だけど、タイアップの認識がないタイアップでは、そこが問題になることはない。

事業者や広報・広告サイドからすれば、これはどう見てもタイアップだよねと判断したり協力したりがあっても、制作や編集あるいは「作家」のほうには、そういう認識がないことが少なくない。たいがい「取材先」ぐらいにしか思っていない。それでいて、取材に協力するのは宣伝になるんだから当然だろという姿勢だったり。

でも事業者や広報・広告サイドのひとは、「○○さんはタイアップが上手だね」と見ている。そういうことがけっこうあるということを、制作や編集のサイドの人たちは知らない、ということもある。

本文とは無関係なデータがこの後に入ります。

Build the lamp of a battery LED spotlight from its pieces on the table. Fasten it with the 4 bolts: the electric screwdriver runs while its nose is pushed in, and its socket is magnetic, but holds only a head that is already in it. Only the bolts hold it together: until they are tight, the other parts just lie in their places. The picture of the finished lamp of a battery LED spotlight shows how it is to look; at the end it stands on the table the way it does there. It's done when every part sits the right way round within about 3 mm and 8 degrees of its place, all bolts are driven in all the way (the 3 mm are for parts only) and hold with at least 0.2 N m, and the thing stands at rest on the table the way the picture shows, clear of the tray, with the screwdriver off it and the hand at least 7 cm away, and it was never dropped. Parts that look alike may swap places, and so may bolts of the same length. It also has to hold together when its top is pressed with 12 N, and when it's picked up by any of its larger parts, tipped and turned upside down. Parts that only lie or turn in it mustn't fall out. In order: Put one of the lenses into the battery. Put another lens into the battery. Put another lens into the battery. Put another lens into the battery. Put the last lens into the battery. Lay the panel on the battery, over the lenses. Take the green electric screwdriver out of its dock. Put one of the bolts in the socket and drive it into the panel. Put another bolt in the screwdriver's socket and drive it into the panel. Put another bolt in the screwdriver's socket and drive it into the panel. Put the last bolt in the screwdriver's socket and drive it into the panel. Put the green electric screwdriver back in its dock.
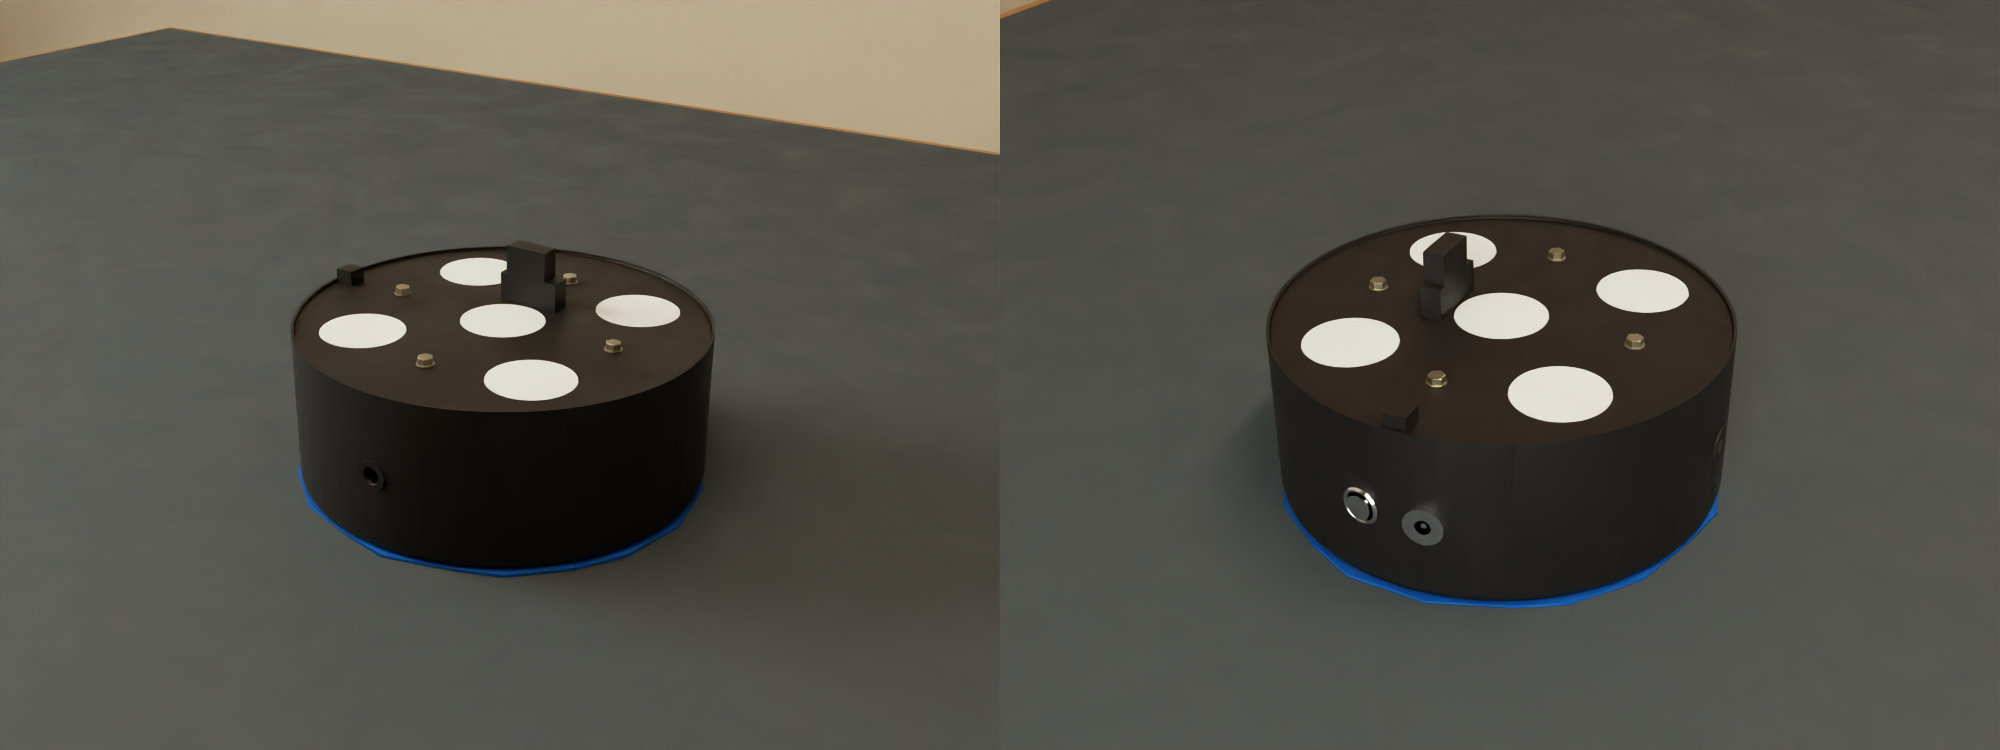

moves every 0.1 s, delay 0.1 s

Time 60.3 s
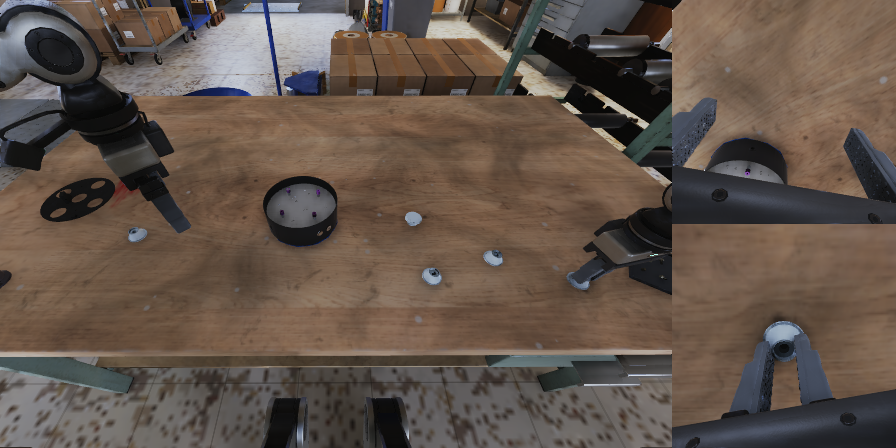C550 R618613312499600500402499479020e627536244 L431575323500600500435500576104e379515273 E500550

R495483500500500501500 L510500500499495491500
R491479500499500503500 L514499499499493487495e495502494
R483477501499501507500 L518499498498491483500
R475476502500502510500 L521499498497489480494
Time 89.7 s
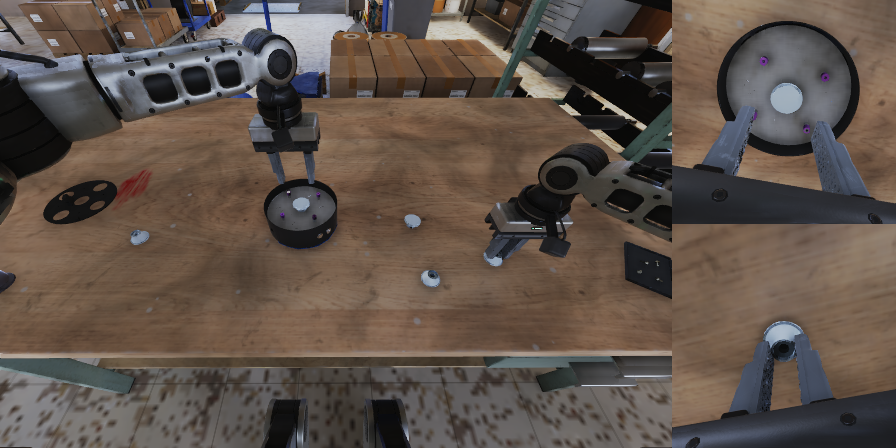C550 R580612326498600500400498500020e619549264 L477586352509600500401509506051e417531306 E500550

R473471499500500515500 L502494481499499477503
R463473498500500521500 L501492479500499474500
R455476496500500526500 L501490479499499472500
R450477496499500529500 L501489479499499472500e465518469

そこを気づかれないようにしかけることをショーバイにしている人たちもいる。おれがかつて付き合っていた、そういうショーバイ人の男の手帳を見せてもらったことがある。大新聞社や大出版社その周辺の作家たちの一人ひとりの性癖などが書いてあって、ところどころに数字が書き込んであった。その数字は「謝礼」を意味するが現金で渡すことはない。

彼らは、「ジャーナリスト」だ「記者」だの「作家」だのを、上手におだてたりするが、自分の手持ちの「PRライター」ぐらいにしか見てない。そして、出版などのメディア業界で成功を急ぐ、たくさんの人たちは、タイアップを意識しないでタイアップにはまりやすい。自分に価値ある「名店」や「名人」の「PRライター」を積極的に買って出て名声の地歩を築く。「ジャーナリスト」や「作家」や「エッセイスト」などの肩書で。

ま、この世は、もちつもたれつだからな。それにPRライターだって立派な職業だ。PRライターだって自覚していれば。

タイアップなのにタイアップを認識していないものが増えた。そのていどの認識力しか持てないものが作るものを読んでいて大丈夫なのか。どこかオカシイわけだ。

おれもそろそろ旅券をとっておこうかしら。